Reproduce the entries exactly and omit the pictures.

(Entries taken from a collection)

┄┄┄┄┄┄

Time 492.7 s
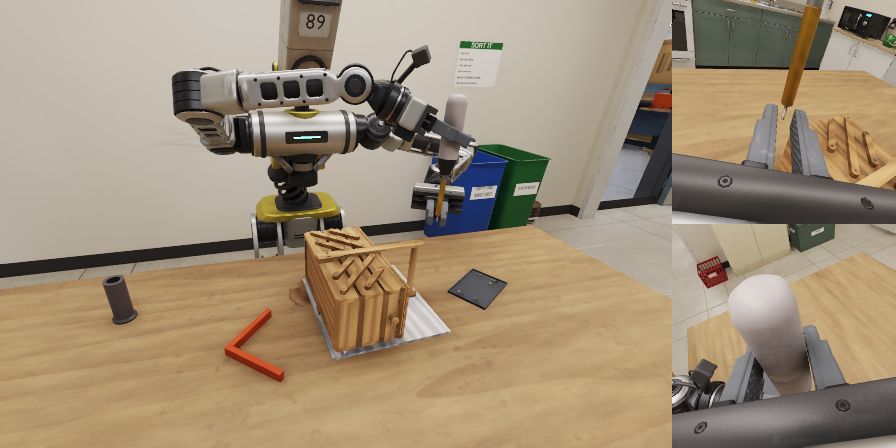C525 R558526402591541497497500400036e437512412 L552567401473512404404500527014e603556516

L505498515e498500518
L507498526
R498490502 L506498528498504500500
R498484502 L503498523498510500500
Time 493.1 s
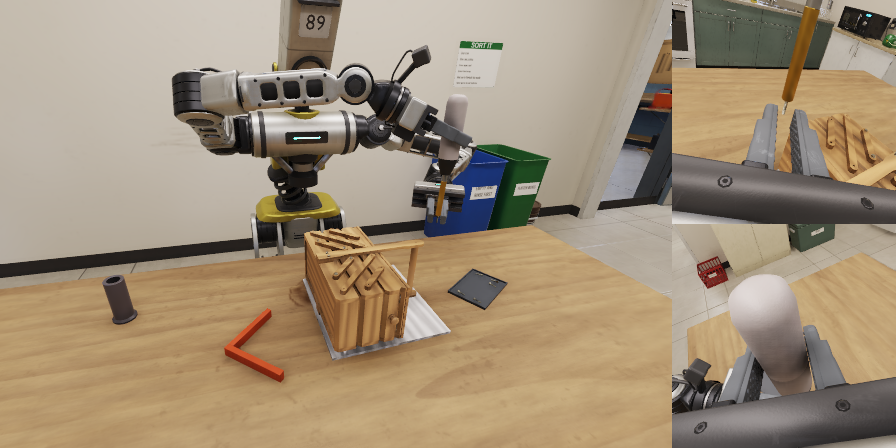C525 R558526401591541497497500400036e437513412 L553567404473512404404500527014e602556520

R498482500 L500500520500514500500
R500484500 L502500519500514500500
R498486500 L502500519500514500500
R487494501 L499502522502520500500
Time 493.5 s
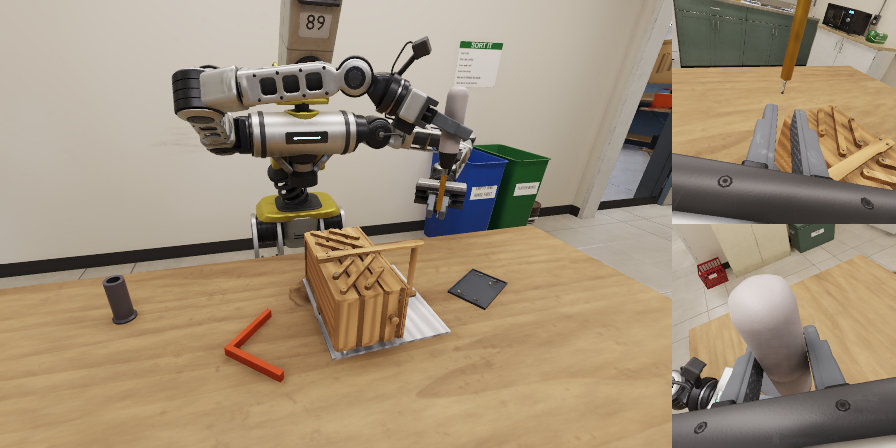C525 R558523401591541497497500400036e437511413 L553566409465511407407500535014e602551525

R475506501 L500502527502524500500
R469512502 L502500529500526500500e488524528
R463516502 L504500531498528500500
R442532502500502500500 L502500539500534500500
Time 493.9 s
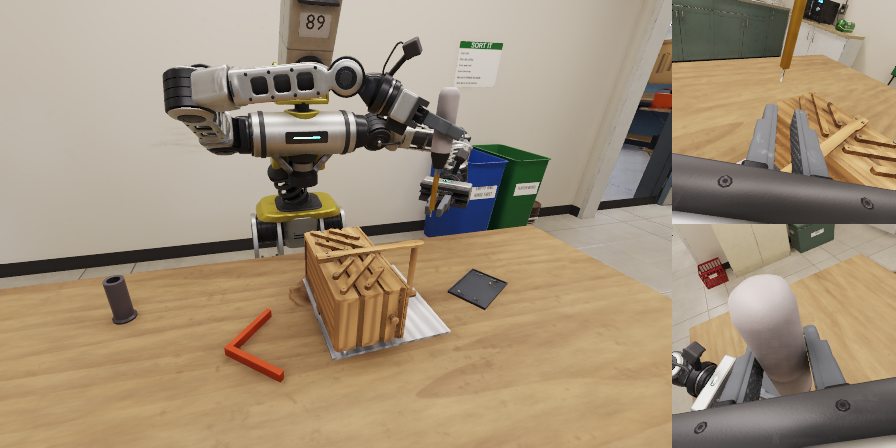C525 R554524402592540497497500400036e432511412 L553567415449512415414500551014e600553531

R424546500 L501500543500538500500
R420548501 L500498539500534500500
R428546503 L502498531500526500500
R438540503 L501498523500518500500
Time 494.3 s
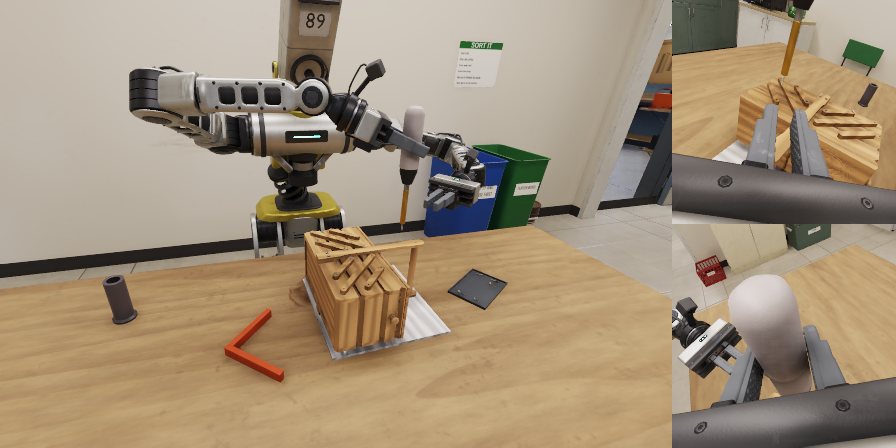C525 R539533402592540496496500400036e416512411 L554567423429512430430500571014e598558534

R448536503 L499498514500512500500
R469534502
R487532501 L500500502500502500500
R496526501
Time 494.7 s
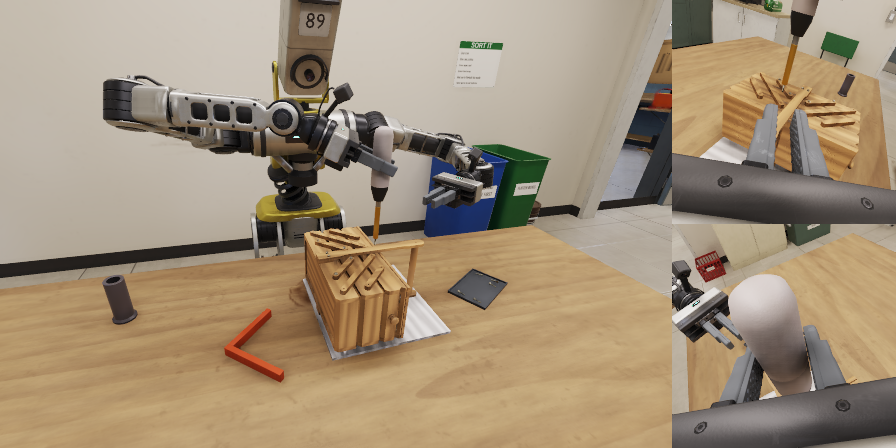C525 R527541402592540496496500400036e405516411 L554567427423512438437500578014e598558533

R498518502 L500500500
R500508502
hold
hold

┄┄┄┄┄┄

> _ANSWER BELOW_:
Time 492.7 s
C525 R558526402591541497497500400036e437512412 L552567401473512404404500527014e603556516

L505498515e498500518
L507498526
R498490502 L506498528498504500500
R498484502 L503498523498510500500
Time 493.1 s
C525 R558526401591541497497500400036e437513412 L553567404473512404404500527014e602556520

R498482500 L500500520500514500500
R500484500 L502500519500514500500
R498486500 L502500519500514500500
R487494501 L499502522502520500500
Time 493.5 s
C525 R558523401591541497497500400036e437511413 L553566409465511407407500535014e602551525

R475506501 L500502527502524500500
R469512502 L502500529500526500500e488524528
R463516502 L504500531498528500500
R442532502500502500500 L502500539500534500500
Time 493.9 s
C525 R554524402592540497497500400036e432511412 L553567415449512415414500551014e600553531

R424546500 L501500543500538500500
R420548501 L500498539500534500500
R428546503 L502498531500526500500
R438540503 L501498523500518500500
Time 494.3 s
C525 R539533402592540496496500400036e416512411 L554567423429512430430500571014e598558534

R448536503 L499498514500512500500
R469534502
R487532501 L500500502500502500500
R496526501
Time 494.7 s
C525 R527541402592540496496500400036e405516411 L554567427423512438437500578014e598558533

R498518502 L500500500
R500508502
hold
hold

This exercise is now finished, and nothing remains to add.